§ 6. Военный быт. Важнейшим нововведением императорской эпохи было образование, в отличие от стоявшей в провинциях армии, особой императорской гвардии, имевшей свой лагерь под Римом у Коллинских ворот. Это были знаменитые преторианцы — десять когорт по тысяче человек, каждая под командой двух (редко одного) praefecti praetorio; они набирались обязательно из римских граждан и получали жалованье более чем в три раза большее против легионеров.

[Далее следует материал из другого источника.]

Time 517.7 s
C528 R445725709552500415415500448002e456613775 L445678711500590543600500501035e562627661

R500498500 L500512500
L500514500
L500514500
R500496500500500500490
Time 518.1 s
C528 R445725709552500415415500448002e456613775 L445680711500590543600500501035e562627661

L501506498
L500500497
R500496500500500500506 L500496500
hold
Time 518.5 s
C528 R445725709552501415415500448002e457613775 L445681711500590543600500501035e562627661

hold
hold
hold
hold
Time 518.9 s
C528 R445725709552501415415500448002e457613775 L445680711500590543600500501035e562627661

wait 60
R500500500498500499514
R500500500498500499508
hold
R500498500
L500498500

Дурная слава, которой они пользуются поныне, несправедлива: они хранили безусловную верность императору и его дому, — сравните ответ их префекта, когда Нерон пожелал воспользоваться их услугами для устранения своей матери Агриппины: «Никогда преторианцы не дадут в обиду правнучки Августа!» — и злоупотребляли своей фактической властью только тогда, когда основы воинской дисциплины были потрясены убийством императора, как это случилось после Калигулы и Коммода. Последняя катастрофа имела последствием их роспуск Септимием Севером и набор новой гвардии из легионов с преимущественно негражданским составом; в этом виде они продержались до Константина.

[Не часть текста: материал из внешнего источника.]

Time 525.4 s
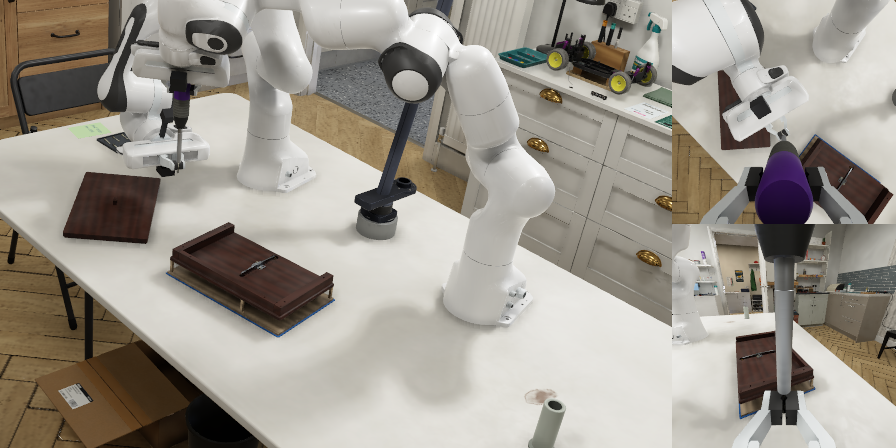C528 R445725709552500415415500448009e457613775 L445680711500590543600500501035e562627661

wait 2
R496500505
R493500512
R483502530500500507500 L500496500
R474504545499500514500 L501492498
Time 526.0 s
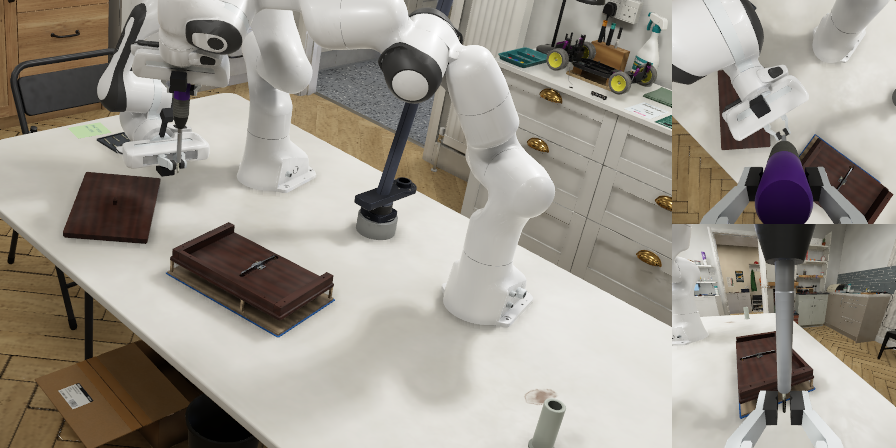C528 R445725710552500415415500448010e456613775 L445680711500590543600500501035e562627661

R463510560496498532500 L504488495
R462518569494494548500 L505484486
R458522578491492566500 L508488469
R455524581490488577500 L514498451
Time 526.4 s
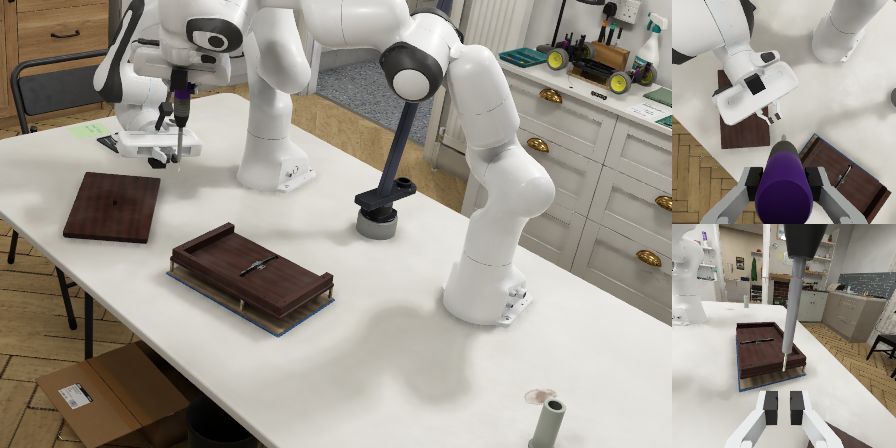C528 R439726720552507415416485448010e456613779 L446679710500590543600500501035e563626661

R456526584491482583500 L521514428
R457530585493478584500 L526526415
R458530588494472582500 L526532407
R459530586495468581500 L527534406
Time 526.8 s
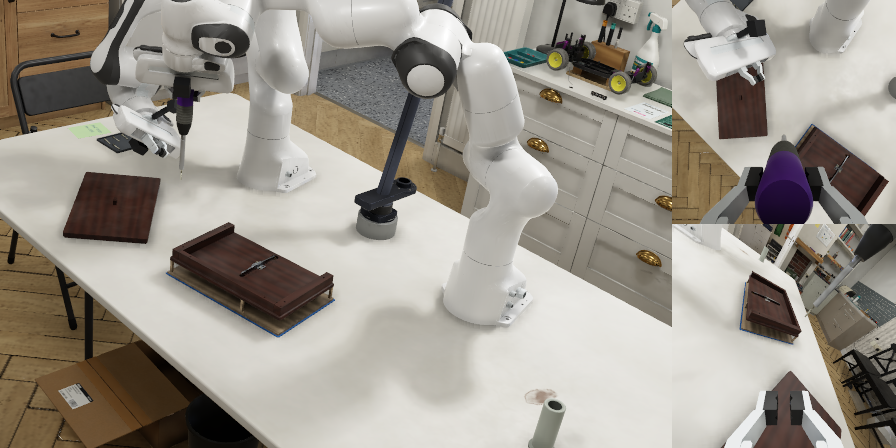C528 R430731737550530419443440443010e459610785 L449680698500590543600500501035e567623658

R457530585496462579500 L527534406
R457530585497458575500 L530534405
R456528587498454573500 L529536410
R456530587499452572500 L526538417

Легионы стояли в провинциях, особенно в пограничных; они все были подвластны императорским легатам и через них императору, бюст которого в легионских значках присоединяется к традиционным орлам (выше, с.265). Стояли они в укрепленных лагерях, занимаясь в мирное время, кроме военных упражнений, еще саперными работами не обязательно фортификационного характера. Доступ посторонним в лагеря был запрещен; зато вблизи их обыкновенно возникали торговые посады (cannabae), со временем превращавшиеся в города. Срок службы был двадцатилетний, но и по его прошествии ветеран мог оставаться в войске в особых vexilla[98]; в противном случае он получал денежный дар или земельный надел. Римское гражданство было вначале условием для поступления в легион, но уже в I веке допускаются уклонения, пока Антонин Благочестивый не упразднил самого условия. В этом не было большого зла, пока набор производился из преданных римской власти провинциалов. Зародышем гибели был возникающий в III веке обычай образовывать военные границы из варварских, преимущественно германских племен; об этом в следующем отделе.

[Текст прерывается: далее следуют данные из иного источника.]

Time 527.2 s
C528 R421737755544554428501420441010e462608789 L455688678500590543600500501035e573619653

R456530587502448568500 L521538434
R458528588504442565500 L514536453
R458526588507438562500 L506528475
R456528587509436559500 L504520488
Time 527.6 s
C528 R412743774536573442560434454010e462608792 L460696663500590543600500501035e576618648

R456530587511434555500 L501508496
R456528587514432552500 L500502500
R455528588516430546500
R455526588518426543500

§ 7. Правовой быт в нашу эпоху представляет двойной аспект в зависимости от того, обращаем ли мы внимание на развитие самих правовых норм или на их осуществление в судопроизводстве.
Право в узком смысле переживает в первые столетия империи эпоху своего самого пышного расцвета. Преторский эдикт находит свое продолжение в разъяснениях как самих императоров (constitutiones), так и тех юридически сведущих лиц, авторитет которых император признал обязательным (responsa prudentium); из них еще при Августе прославились ученик Цицерона Требаций и особенно его ученик, умный и честный Лабеон. В нагроможденные таким образом отдельные постановления вносит порядок, развивая систему Сцеволы (выше, С.262), первый крупный юрист-систематизатор империи, Сальвий Юлиан, в составленном им по поручению императора Адриана «Edictum perpetuum». При Антонине Благочестивом пишет свои «институты» («Institutiones») полубезымянный для нас юрист Гай; его книга, будучи найдена в 1816 году Нибуром в веронском палимпсесте, сделала возможным изучение истории римского права. По своему назначению это было руководство, а не свод обязательного характера. Дело Юлиана продолжали при Септимии Севере Папиниан, величайший римский юрист, а при Александре Севере — Ульпиан и Павел. В этих именах сосредоточено лучшее, что удалось создать Риму в той области права, в которой он был учителем мира. Из многочисленных завоеваний юридической мысли Рима в нашу эпоху отметим в области деликтического (выше, с.261) права установление и обоснование понятия culpa[99] между понятиями dolus malus и casus[100] — то есть, по определению Ульпиана, nimia neglegentia[101], состоящая в non intellegere quod omnes intellegunt[102]. (Например: некто, живя на людной улице, днем без умысла выбрасывает через окно кирпич, которым убивает прохожего). В области неделиктического права следует отметить законодательство в обеспечение личности и имущества рабов, которые в нашу эпоху все более и более из res[103] превращаются в personae[104].